The Commander-in-Chief of the Sri Lankan Armed Forces (ශ්‍රී ලංකා සන්නද්ධ හමුදාවේ සේනාධිනායක) is the ultimate commanding authority of the Sri Lanka Armed Forces, an executive role vested in the President of Sri Lanka.

==Formation==
As head of state, the president of Sri Lanka, is nominally the commander-in-chief of the armed forces. The National Security Council, chaired by the president is the authority charged with formulating and executing defence policy for the nation. The highest level of military headquarters is the Ministry of Defence, since 1978 except for a few rare occasions the president retained the portfolio defence, thus being the minister of defence. The ministry and the armed forces have been controlled by the during these periods by either a minister of state, deputy minister for defence, and of recently the permanent secretary to the Ministry of Defence. Prior to 1978 the prime minister held the portfolio of minister of defence and external affairs, and was supported by a parliamentary secretary for defence and external affairs.

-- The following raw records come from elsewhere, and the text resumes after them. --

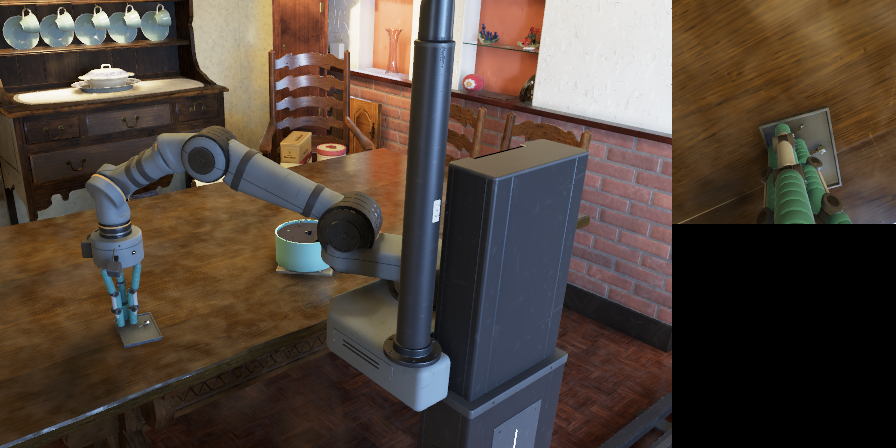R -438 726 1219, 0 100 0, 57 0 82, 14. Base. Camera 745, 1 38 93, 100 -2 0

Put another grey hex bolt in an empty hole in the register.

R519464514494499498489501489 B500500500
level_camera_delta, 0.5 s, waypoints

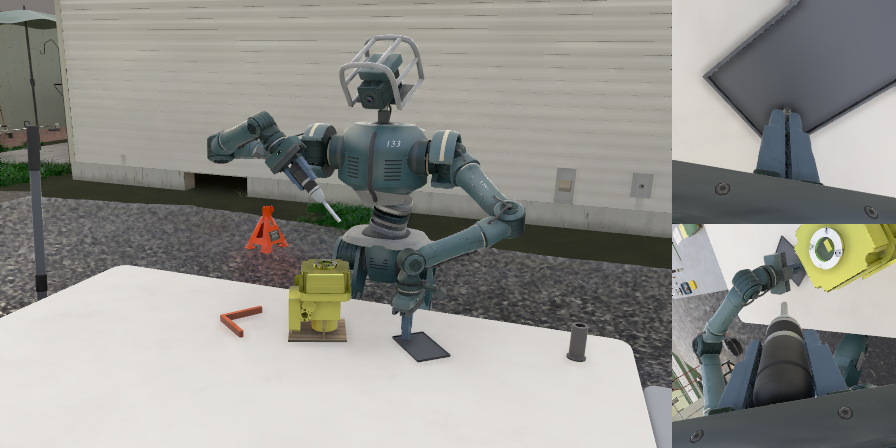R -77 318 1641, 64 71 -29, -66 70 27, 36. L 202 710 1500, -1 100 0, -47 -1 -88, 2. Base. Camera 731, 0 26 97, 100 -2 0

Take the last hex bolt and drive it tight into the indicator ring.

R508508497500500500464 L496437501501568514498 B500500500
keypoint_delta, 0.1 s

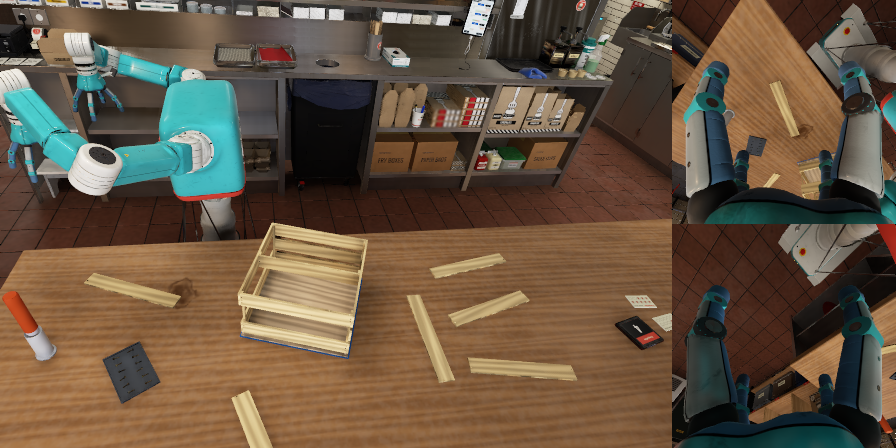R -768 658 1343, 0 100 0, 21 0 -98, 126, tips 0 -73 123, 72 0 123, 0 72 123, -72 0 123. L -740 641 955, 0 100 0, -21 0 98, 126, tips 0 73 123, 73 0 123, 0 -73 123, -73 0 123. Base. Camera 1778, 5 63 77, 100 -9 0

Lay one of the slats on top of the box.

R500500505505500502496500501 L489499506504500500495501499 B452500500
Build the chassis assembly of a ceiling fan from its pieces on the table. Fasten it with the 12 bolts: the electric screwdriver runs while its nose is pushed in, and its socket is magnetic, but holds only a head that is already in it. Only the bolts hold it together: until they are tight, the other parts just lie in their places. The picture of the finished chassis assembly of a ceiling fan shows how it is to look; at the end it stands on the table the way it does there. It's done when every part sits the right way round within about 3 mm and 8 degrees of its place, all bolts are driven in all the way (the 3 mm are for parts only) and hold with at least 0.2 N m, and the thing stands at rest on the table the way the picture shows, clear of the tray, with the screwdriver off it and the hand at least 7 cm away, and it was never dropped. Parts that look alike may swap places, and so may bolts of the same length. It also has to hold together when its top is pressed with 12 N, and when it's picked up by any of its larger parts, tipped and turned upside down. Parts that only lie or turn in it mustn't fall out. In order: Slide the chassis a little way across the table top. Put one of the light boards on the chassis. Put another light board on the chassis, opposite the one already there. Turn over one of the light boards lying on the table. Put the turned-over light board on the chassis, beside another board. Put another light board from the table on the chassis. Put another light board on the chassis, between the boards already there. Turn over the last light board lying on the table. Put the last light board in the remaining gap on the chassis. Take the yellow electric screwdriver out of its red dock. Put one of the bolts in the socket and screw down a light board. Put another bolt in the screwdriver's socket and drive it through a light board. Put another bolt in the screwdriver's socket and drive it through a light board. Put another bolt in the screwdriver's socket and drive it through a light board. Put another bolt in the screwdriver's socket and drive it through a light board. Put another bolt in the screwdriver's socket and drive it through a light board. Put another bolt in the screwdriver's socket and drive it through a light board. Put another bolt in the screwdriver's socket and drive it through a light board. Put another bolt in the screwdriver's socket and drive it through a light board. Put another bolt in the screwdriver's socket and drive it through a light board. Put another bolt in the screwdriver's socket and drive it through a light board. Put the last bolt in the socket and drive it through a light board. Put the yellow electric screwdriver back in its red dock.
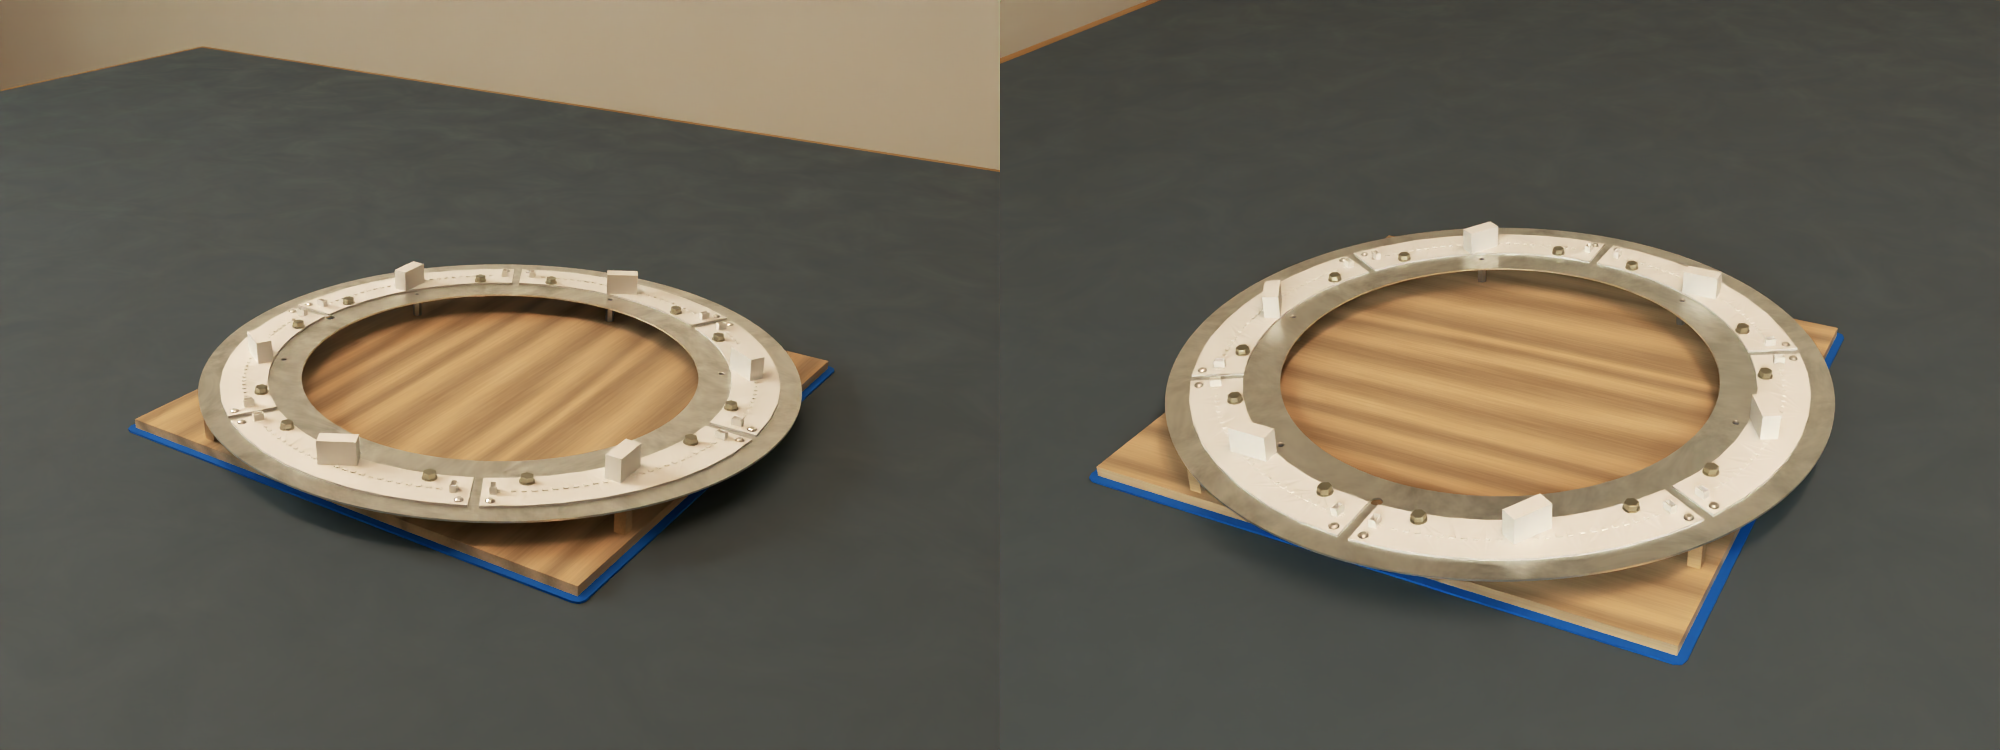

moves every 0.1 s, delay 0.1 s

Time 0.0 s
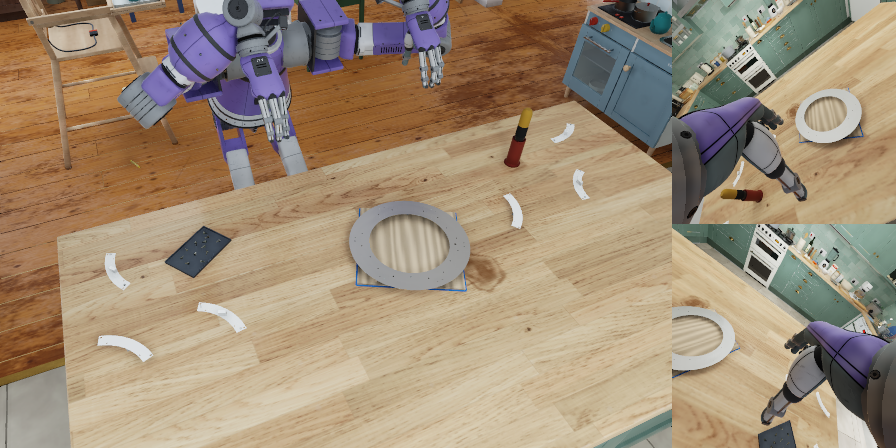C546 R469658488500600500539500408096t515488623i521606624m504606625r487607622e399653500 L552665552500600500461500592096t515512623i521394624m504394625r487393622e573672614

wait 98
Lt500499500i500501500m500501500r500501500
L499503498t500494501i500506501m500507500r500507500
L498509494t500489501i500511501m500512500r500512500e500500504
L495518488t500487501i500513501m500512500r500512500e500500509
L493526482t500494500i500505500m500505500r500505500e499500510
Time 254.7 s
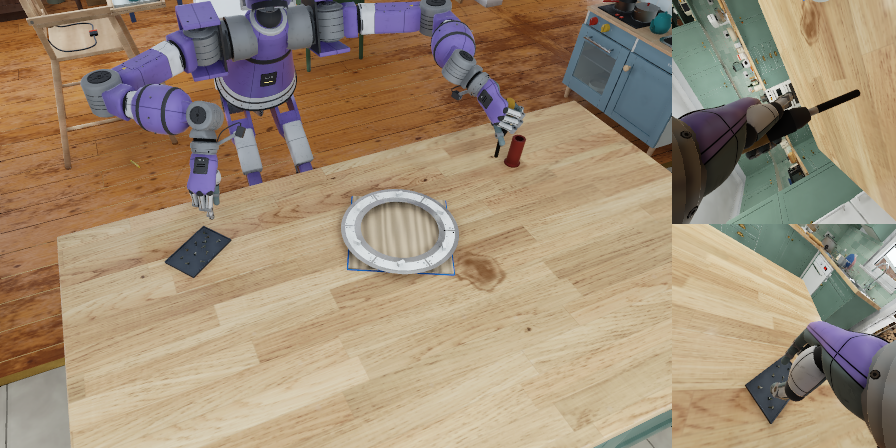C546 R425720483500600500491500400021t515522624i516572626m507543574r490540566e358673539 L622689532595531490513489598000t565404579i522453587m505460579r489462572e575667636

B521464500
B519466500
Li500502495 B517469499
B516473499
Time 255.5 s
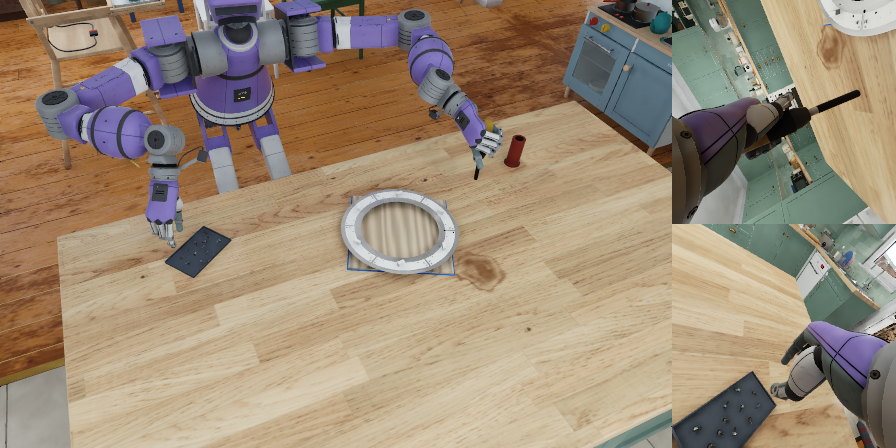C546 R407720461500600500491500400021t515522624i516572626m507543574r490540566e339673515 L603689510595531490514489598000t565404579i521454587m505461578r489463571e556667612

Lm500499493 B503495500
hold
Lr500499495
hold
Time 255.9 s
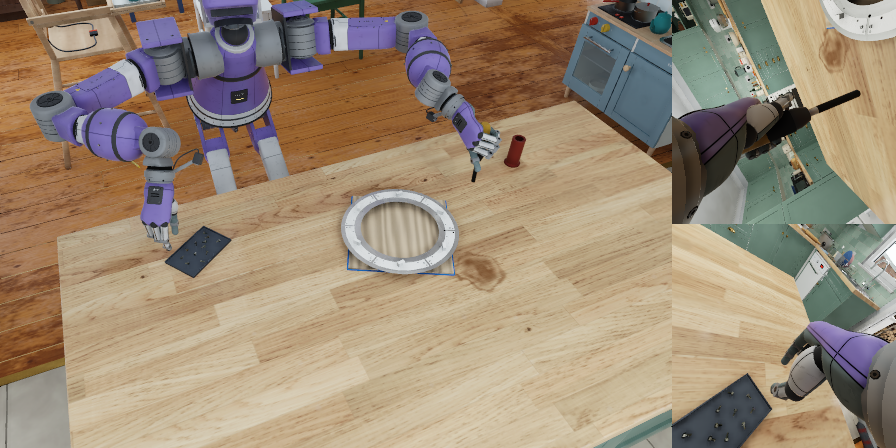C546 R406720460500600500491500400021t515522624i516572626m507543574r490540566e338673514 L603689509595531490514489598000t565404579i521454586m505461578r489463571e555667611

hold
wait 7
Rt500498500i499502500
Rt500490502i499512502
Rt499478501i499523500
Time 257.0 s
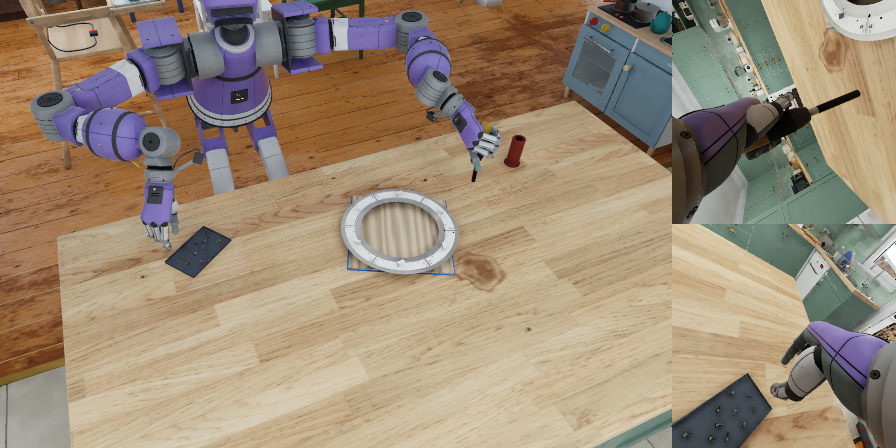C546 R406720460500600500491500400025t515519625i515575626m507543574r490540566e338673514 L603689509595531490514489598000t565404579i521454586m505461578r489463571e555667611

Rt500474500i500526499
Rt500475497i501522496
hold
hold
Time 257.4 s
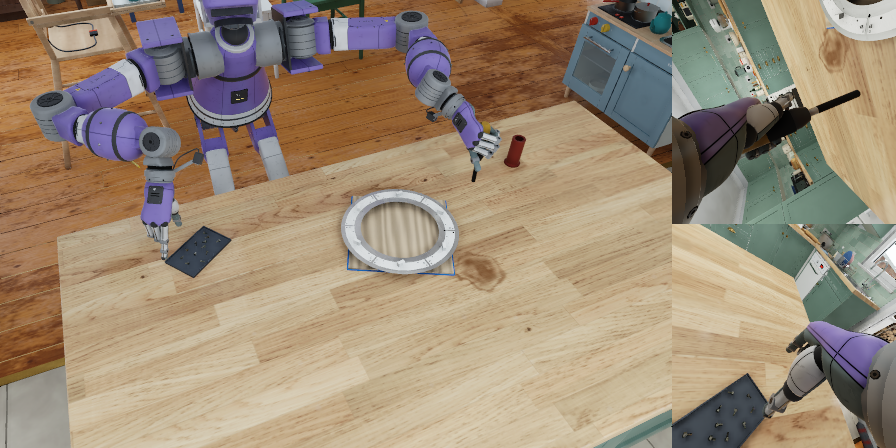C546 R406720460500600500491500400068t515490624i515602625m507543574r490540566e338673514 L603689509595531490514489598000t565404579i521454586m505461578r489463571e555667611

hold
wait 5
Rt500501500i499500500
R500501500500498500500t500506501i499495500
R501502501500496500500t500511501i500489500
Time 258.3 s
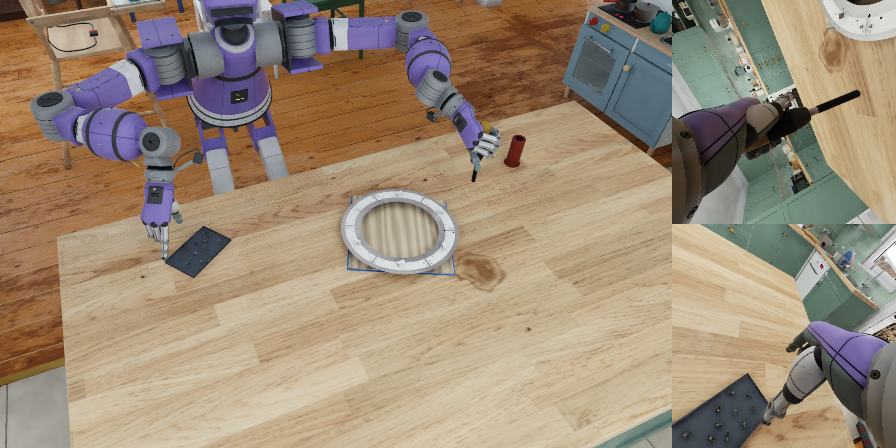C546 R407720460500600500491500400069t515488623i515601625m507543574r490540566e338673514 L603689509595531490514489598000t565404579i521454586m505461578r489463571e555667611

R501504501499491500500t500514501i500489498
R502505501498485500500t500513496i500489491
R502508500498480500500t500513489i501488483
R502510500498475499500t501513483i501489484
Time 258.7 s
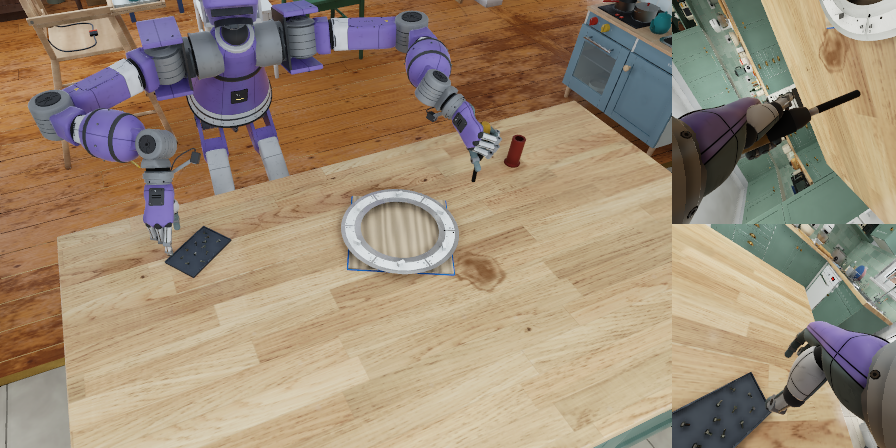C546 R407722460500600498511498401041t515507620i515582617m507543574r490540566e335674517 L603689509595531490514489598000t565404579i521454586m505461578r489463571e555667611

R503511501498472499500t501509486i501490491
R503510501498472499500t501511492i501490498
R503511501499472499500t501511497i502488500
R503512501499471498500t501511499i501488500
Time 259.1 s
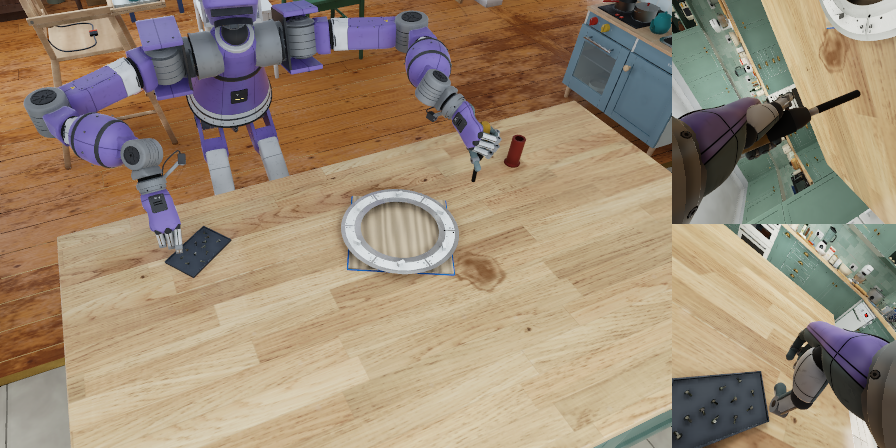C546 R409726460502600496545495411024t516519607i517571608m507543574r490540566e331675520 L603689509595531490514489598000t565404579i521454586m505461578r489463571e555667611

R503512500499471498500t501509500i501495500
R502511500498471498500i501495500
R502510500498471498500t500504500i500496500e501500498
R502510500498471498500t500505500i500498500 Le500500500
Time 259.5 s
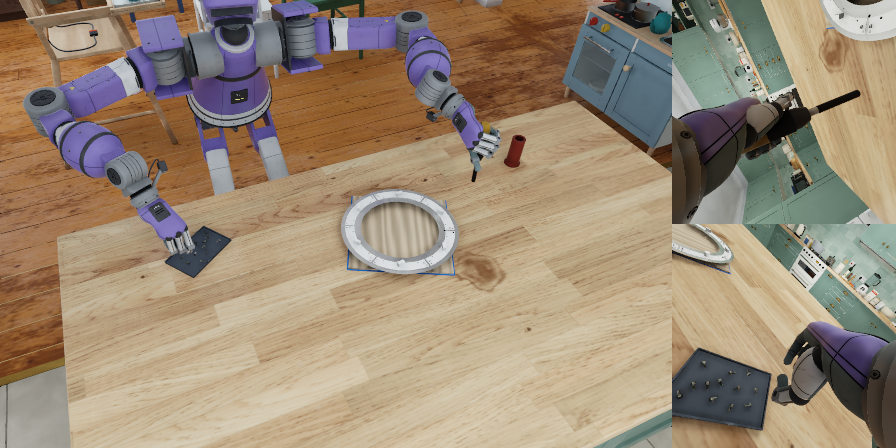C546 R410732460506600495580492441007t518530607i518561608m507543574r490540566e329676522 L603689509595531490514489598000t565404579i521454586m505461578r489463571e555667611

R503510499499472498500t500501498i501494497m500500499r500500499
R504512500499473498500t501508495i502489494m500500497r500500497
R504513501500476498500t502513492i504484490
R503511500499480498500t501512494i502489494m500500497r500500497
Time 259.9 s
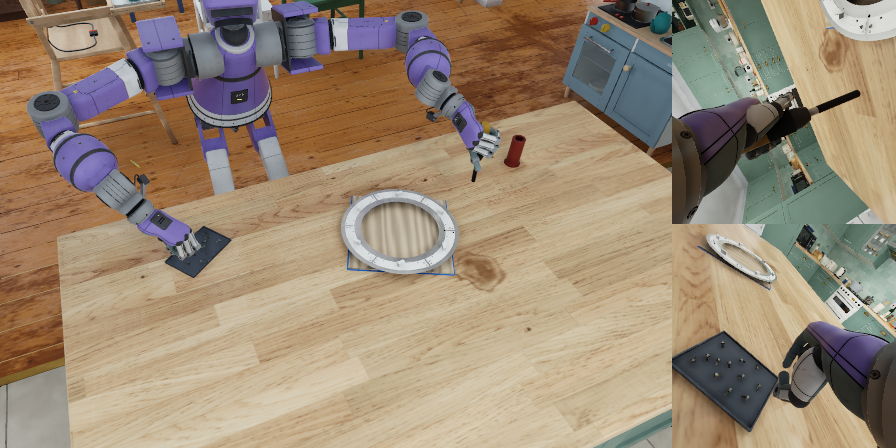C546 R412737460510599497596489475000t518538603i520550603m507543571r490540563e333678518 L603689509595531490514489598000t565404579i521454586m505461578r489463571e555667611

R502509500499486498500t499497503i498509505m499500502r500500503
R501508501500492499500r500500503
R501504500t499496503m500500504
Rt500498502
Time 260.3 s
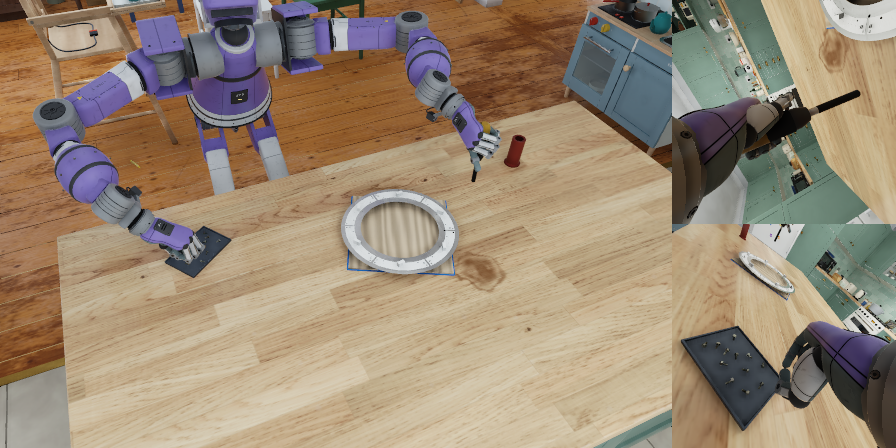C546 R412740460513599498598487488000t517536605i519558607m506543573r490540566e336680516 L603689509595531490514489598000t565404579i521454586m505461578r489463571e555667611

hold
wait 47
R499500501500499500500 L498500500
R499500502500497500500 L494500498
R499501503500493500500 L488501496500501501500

Responsibility for the management of the forces is Ministry of Defence, while the planning and execution of combined operations is the responsibility of the Joint Operations Command (JOC). The JOC is headed by the chief of the defence staff who is the most senior officer in the Armed Forces and is an appointment that can be held by an air chief marshal, admiral, or general. The three services have their own respective professional chiefs: the commander of the Army, the commander of the Navy and the commander of the Air Force, who have much autonomy.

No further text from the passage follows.